Chiltern Firehouse, the sequel
Roula Khalaf, Editor of the FT, selects her favourite stories in this weekly newsletter.
I am out for dinner at Louie, a new restaurant in London’s Covent Garden. It’s only the first day of service (after months of delay), but I can already tell this place is going to fly.
This is what I’ve been missing. I don’t mean going out to a restaurant. I have done that plenty of times in the past few weeks. I mean going to a restaurant where the crowd is such a big part of the draw. Here I can take pleasure in what’s going on at the next table because: a) there are actually people at the next table, albeit at some distance – even pre-Covid it was the plan for placements to be quite far apart; b) the sightlines are impeccable; and c) the people here are so damn beautiful I can’t help but look.
It’s not just the crowd. Everything here is beautiful, from the retro-patterned carpets to the gold corduroy upholstery to the gleaming copper bar. There’s a palpable sense of excitement. Finally, somewhere new and exciting. Somewhere worth dressing up for. Somewhere you can go and be part of a scene.
And not just any scene. The scene, if the French-born managing partner Guillaume Glipa has anything to do with it. He – and his partners, the French based hospitality group Paris Society – want Louie to be an alternative to Chiltern Firehouse, which seems like a tall order, given how insanely popular the Marylebone hotel-restaurant continues to be. But if anyone can pull it off, Glipa can. After years at top-tier restaurants in New York and London, he was part of the team that launched Chiltern Firehouse under André Balazs in 2013. He then joined forces with Richard Caring to reopen Annabel’s in 2018. He knows how to launch a success.
Likewise, the interiors at Louie have been designed by Dion & Arles, the Paris-based firm co-helmed by Maxime Dion, who was also part of the founding Firehouse team. That restaurant’s chic homeliness also prevails at Louie, which is housed in a five-storey townhouse in the same street as The Ivy. The higher up you go, the more intimate it gets. At ground level, the bright dining room features a seafood counter and jukebox; the carpeted first-floor restaurant finds velvet banquettes crouching under lower ceilings; the cosy second floor has a bar and terrace; and the top-floor “cabana” is so informal you might want a lie down.
Under American head chef Slade Rushing, the menu brings together “classic French gastronomy, revisited New Orleans dishes and New York culinary heritage”, with a mix of brasserie staples (steak tartare, Caesar salad, New York strip) and some less familiar Louisiana influences (such as the oyster po’ boy eclairs and praline bread pudding). Some dishes are so good they risk eclipsing others. Among the starters, the Cornish crab cake was nice (crisp on the outside with naturally sweet meat), but the star was oysters Rockefeller, poached in butter and served with spinach, bacon crisps and liquorice root.
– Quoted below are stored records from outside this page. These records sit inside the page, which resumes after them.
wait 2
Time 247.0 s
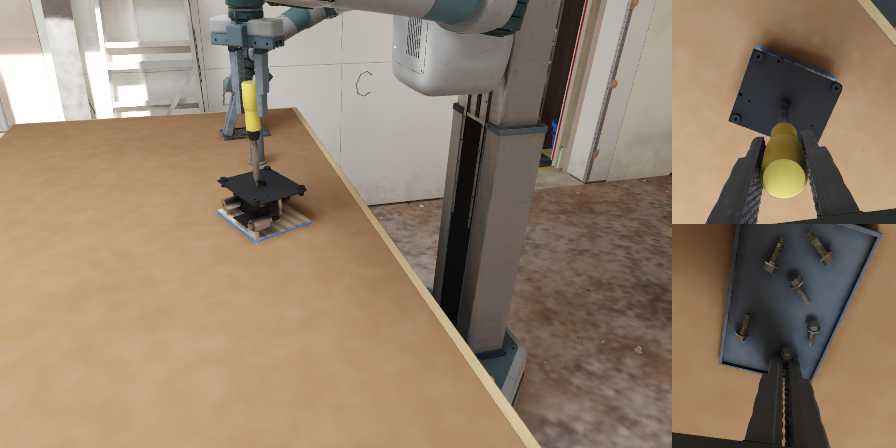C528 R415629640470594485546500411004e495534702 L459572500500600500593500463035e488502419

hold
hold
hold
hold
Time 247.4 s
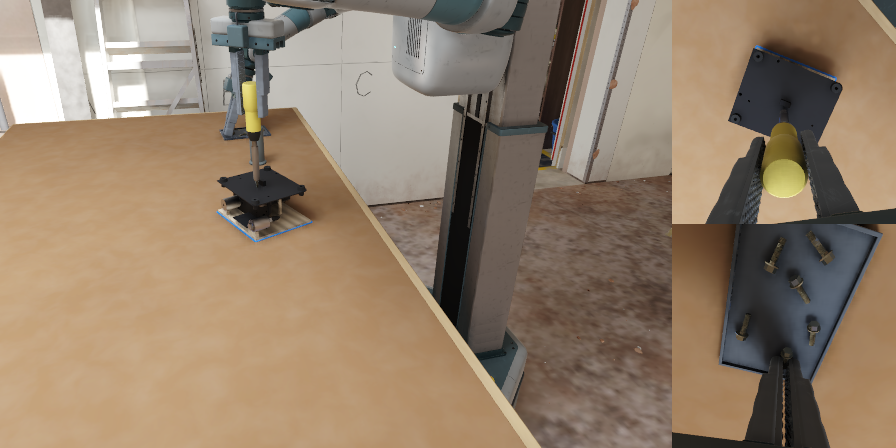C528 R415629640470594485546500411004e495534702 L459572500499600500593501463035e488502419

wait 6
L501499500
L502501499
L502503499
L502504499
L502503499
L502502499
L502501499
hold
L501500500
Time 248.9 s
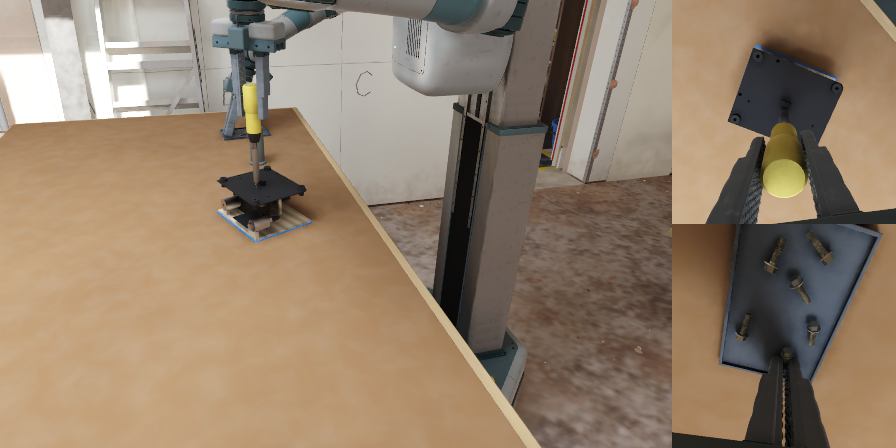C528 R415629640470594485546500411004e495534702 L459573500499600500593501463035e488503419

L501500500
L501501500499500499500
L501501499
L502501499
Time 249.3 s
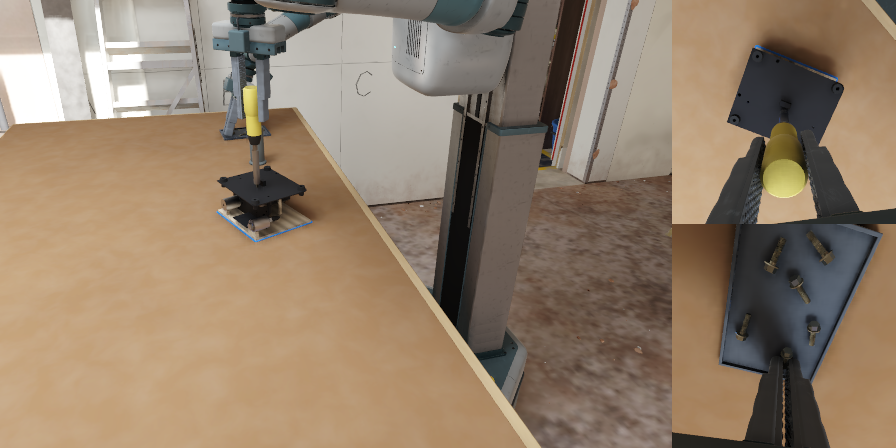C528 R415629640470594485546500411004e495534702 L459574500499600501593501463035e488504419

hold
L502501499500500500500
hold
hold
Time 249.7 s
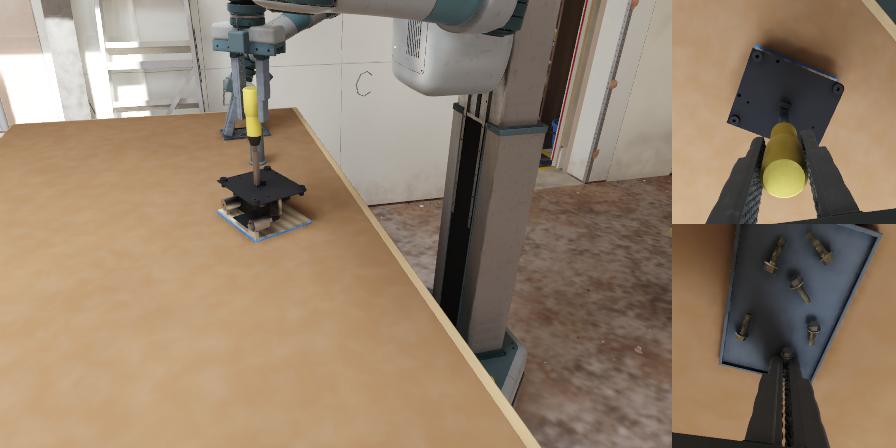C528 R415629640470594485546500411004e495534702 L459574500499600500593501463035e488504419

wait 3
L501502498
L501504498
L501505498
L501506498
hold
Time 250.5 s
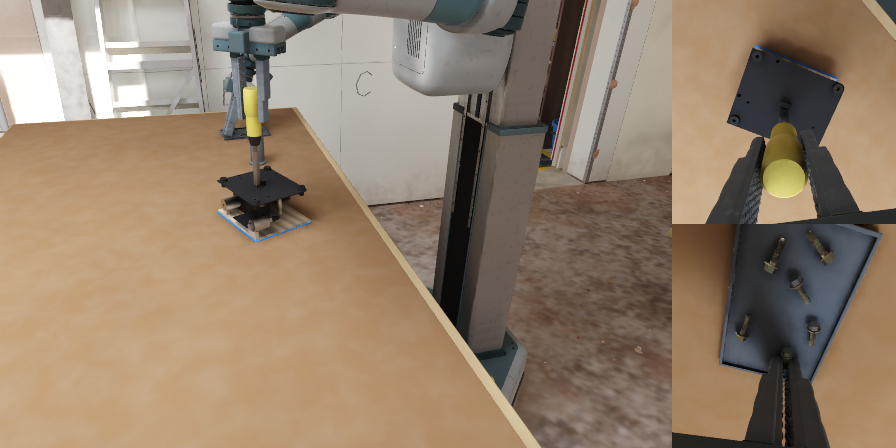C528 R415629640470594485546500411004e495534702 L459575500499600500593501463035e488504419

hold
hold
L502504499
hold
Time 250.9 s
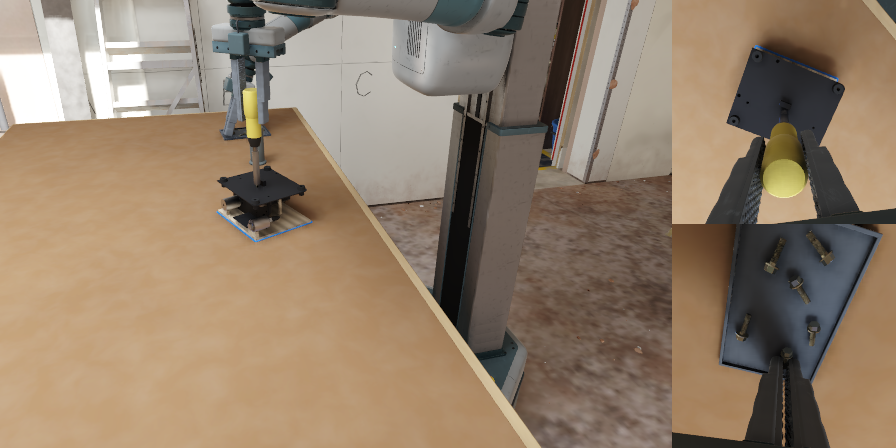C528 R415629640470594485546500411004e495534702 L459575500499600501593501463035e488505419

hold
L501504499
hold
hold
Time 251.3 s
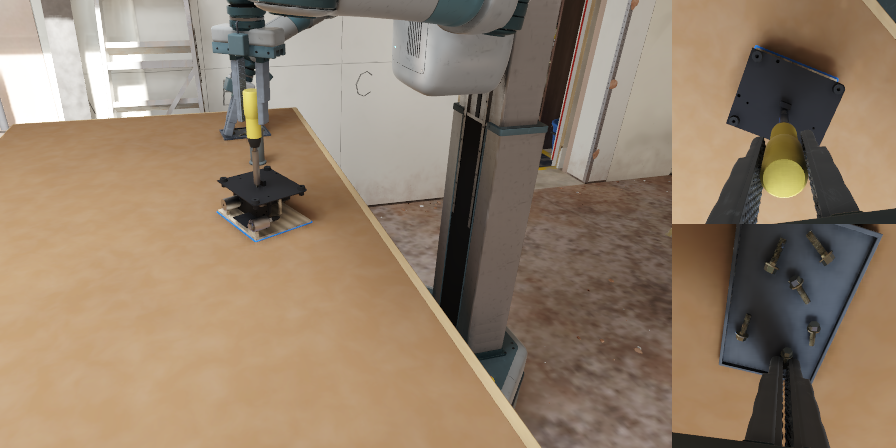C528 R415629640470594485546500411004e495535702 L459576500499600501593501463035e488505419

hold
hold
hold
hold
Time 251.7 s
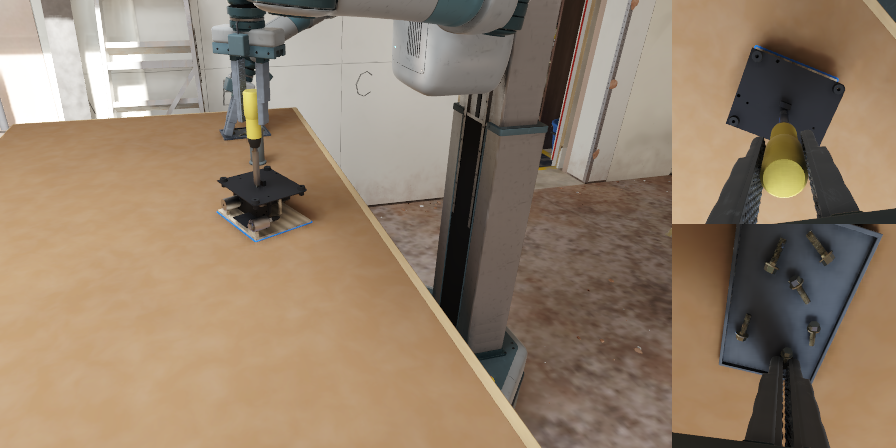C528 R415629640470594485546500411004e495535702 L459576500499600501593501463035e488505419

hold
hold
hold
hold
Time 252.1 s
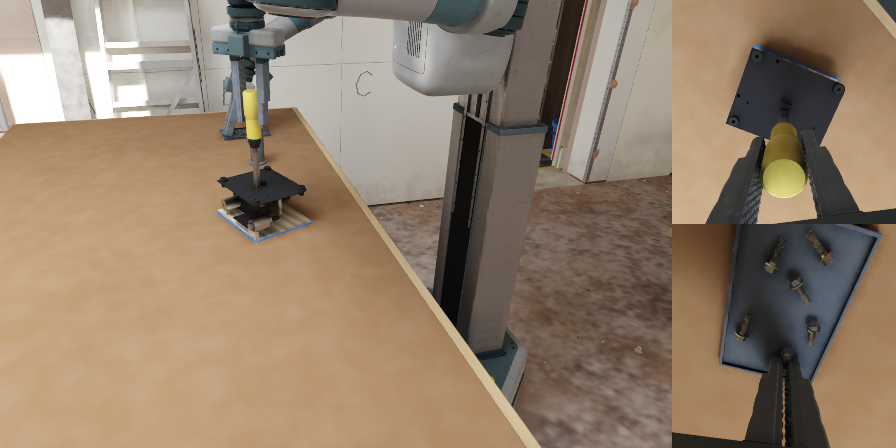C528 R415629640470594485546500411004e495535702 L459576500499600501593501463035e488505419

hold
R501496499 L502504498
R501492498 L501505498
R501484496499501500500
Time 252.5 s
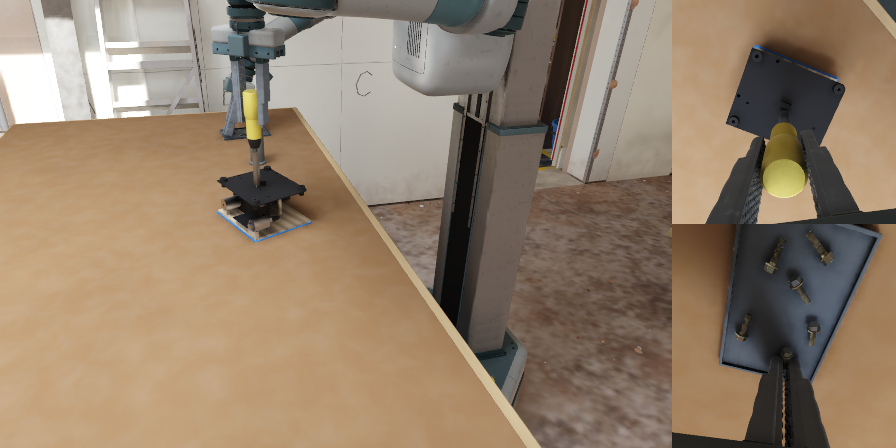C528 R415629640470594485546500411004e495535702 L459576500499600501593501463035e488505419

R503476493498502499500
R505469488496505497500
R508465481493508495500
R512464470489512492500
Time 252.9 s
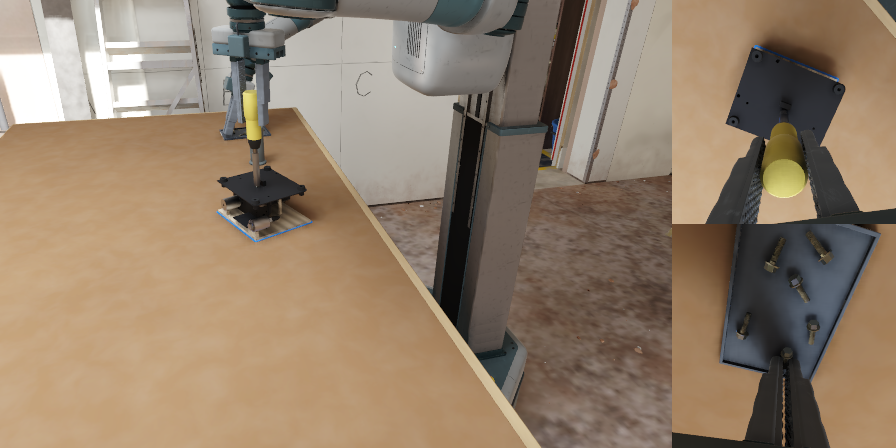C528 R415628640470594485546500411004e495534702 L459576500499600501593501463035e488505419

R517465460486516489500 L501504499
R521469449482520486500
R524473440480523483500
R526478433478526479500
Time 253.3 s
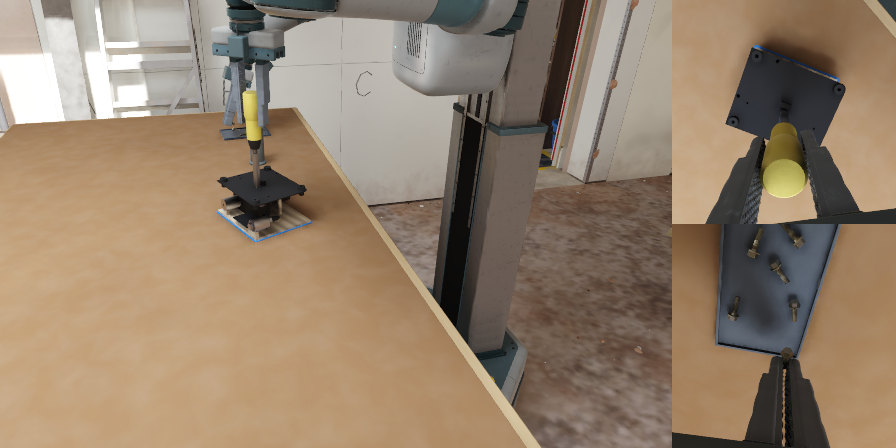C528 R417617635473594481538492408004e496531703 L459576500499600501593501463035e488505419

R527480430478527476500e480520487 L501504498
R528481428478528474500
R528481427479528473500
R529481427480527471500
From the mains, the seafood gumbo left my friend a bit cold (the combination of an insistent, bisque-like sauce with robust cuts of seafood, sausage, crab rice, okra and cherry tomatoes delivered too many flavours). But making up for it was the New Orleans-style BBQ lobster with lemon confit, which came with hunks of garlicky toasted baguette that we dragged across the plate to mop up the creole-spiced butter sauce. Gosh, that sauce was something. As was the delicious bacon-wrapped monkfish. And the creole spiced lamb chops, which were robustly seasoned and smoky, with thyme-infused black-eyed peas. We also ordered a side of buttermilk potato purée, which we didn’t regret.
With dessert, a clear ranking emerged. The apple tarte tatin was lovely but upstaged by the Southern pecan pie, a delicate layering of nuts, cream and wafer. Top of the pile, though, was the Baba Bananas Foster, an evolution of rum baba and bananas Foster, which came with a jug of rum and a dish of cream. The spongy, boozy, pudding-y soup ticked all my boxes.
But will this be enough, particularly for somewhere that hopes to be the next Chiltern Firehouse? When we spoke pre-launch, Glipa admitted you could find great food and wine everywhere in London. He wanted Louie to offer something more, a place for “social moments”, where you could run into people on the stairs and get chatting on the terrace. The virtue of opening in a townhouse is that the narrow stairwells and warren-like configuration throw up possibilities of bumping into people and chance encounters. But how does that square with social distancing? All I can say is that if you’re into people-watching in gorgeous surroundings with lovely food, Louie is just the place.